Como tantas cosas, después de casi 12 años y más de 300 entradas en este blog seguro que ya mencioné esto, pero no me puedo aguantar darle otra vuelta de rosca o mirarlo desde un ángulo diferente. En cualquier caso, al ser una etapa (muy) distinta de mi vida, seguro que no voy a repetir contenido.
El tema es elegir un superpoder, tipo superhéroe o extraterrestre recontra avanzado. No valen cosas que ya sean posibles como ser rico, o tener un avión propio o matar a alguien sin consecuencias, sino cosas imposibles: fuerza sobre-humana, visión de rayos X, supervelocidad, cosas así. Uno puede divagar un rato, hacer una lista, comparar ventajas, etc., pero cualquiera que pueda masticar chicle y caminar al mismo tiempo se da cuenta de que el asunto se reduce a dos posibilidades: hacerse invisible o poder volar. Y yo hace años que llegué a esta bifurcación pero todavía no pude decantarme por uno u otro, como no pude jamás contestar la pregunta de un amigo: tetas o culo. Las dos opciones me gustan, las dos son muy aprovechables.
Generalmente tiendo a la invisibilidad, y la explicación es simple: el poder de volar tiene dos ventajas fundamentales, que son disfrutar del vuelo en sí y llegar a lugares (puntas de edificios, puentes y esas cosas, como hace el Hombre Araña o el John de Alex Pettyfer en I Am Number Four). Lo de volar lo reemplazo hasta cierto punto andando en moto, y lo de llegar a lugares lo reemplazo con Lufthansa y compañía, por más patética y cara que sea esa opción comparada con tener el poder en sí. En cambio, si pudiera volverme invisible a voluntad podría lograr acceso a lugares donde de otra forma no entraría, incluidos aviones que van a donde yo quiero.
Últimamente me di cuenta de algo: si pudiera hacerme invisible no seguiría a una chica que me atrae hasta la ducha o esos lugares con los que típicamente se fantasearía. Más bien me gustaría mirarla cuando escucha música, o cuando lee un libro, o cuando llora. Cuando escribe una carta (no un e-mail o un mensaje en el teléfono) o cuando recibe una; cómo la abre, se toma su tiempo para desplegarla y se acomoda para leerla, cómo la recorre con los ojos, la relee, cómo respira o suspira.
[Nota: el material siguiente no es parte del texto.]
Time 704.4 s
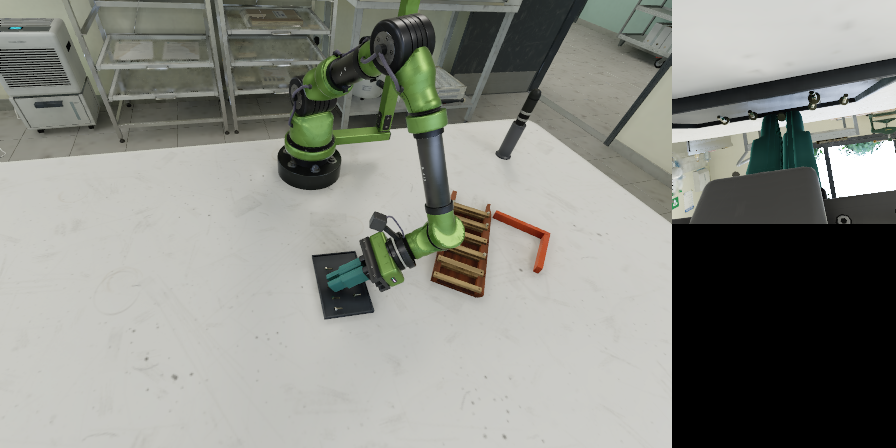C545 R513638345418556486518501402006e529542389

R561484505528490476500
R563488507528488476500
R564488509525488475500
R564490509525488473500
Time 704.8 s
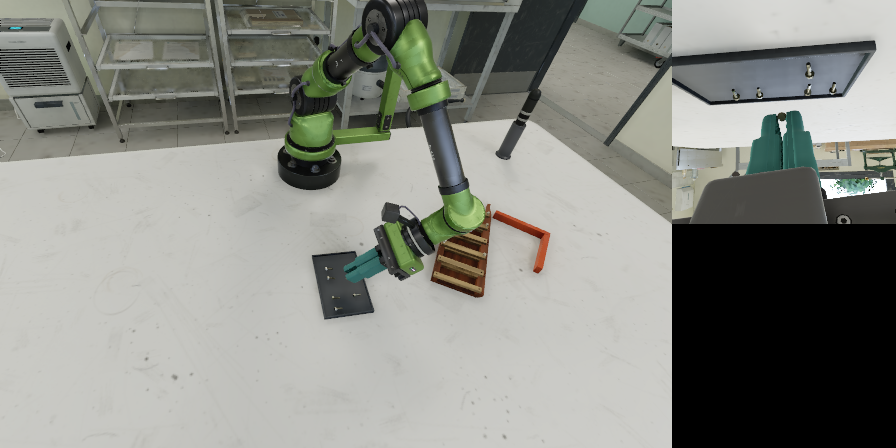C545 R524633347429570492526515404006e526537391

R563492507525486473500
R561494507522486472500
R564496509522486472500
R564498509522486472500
La observaría cuando escucha música y se pone a cocinar. La escucharía cuando habla sola, prestando atención a las inflexiones de la voz y el ritmo y no tanto a las palabras... como si hablara en algún idioma desconocido.
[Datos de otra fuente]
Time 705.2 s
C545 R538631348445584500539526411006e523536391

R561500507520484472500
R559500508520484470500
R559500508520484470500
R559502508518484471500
Hace unos días escuché que las cosas se hacen para llenar vacíos, y mientras más inútiles (coleccionar estampillas) y dolorosas (correr maratones), más grande el vacío. Sé que es un poco enfermizo andar elucubrando si uno preferiría poder hacerse invisible o volar, como es masoquista hacer una lista de cosas que uno haría si se ganara la lotería. Pero creo que todos alguna vez lo hicimos y, aunque no lo haga menos patético, sí lo hace más aceptable. Creo.
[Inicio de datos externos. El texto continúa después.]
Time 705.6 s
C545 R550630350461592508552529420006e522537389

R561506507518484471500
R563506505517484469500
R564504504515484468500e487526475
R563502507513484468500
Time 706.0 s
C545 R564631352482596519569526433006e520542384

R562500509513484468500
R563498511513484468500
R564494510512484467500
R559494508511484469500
Mi vacío hoy es muy grande, más de lo que esperaba. Mi país es un chiste malo, un Estado con sus instituciones degradadas a tal punto que a los efectos formales compite con Sierra Leona. Estoy sin pareja, lo cual duele más de lo que puedo y quiero soportar saludablemente a largo plazo. La práctica de mis aficiones (fotografía, motociclismo) se ve coartada por cuestiones de falencias en la infraestructura vial y la educación sobre su uso, el atractivo geográfico y la seguridad. Tres de estas cuatro cosas son muy fáciles de solucionar, pero hace falta la iniciativa de arriba. En algún punto, algunos días, simplemente no tengo ganas de ir contra la corriente. Uno termina poniéndose esas anteojeras a lo caballo de lechero, se ocupa de sus cosas, contemporiza con lo que lo rodea y navega entre la desidia (otra vez la palabrita) para que lo afecte lo menos posible y poder seguir con su vida. Eso es rendirse, resignándose y abandonando la construcción de un futuro más digno y valioso; cambiando el vivir por el durar y transcurrir. Mi problema fundamental es que ya vi ese futuro y sé de sus ventajas y de los sacrificios que implica, y la relación costo/beneficio es ridículamente buena como para ignorarla. El tema es: ¿cómo convencer al resto? La invisibilidad no ayuda, y volar, menos.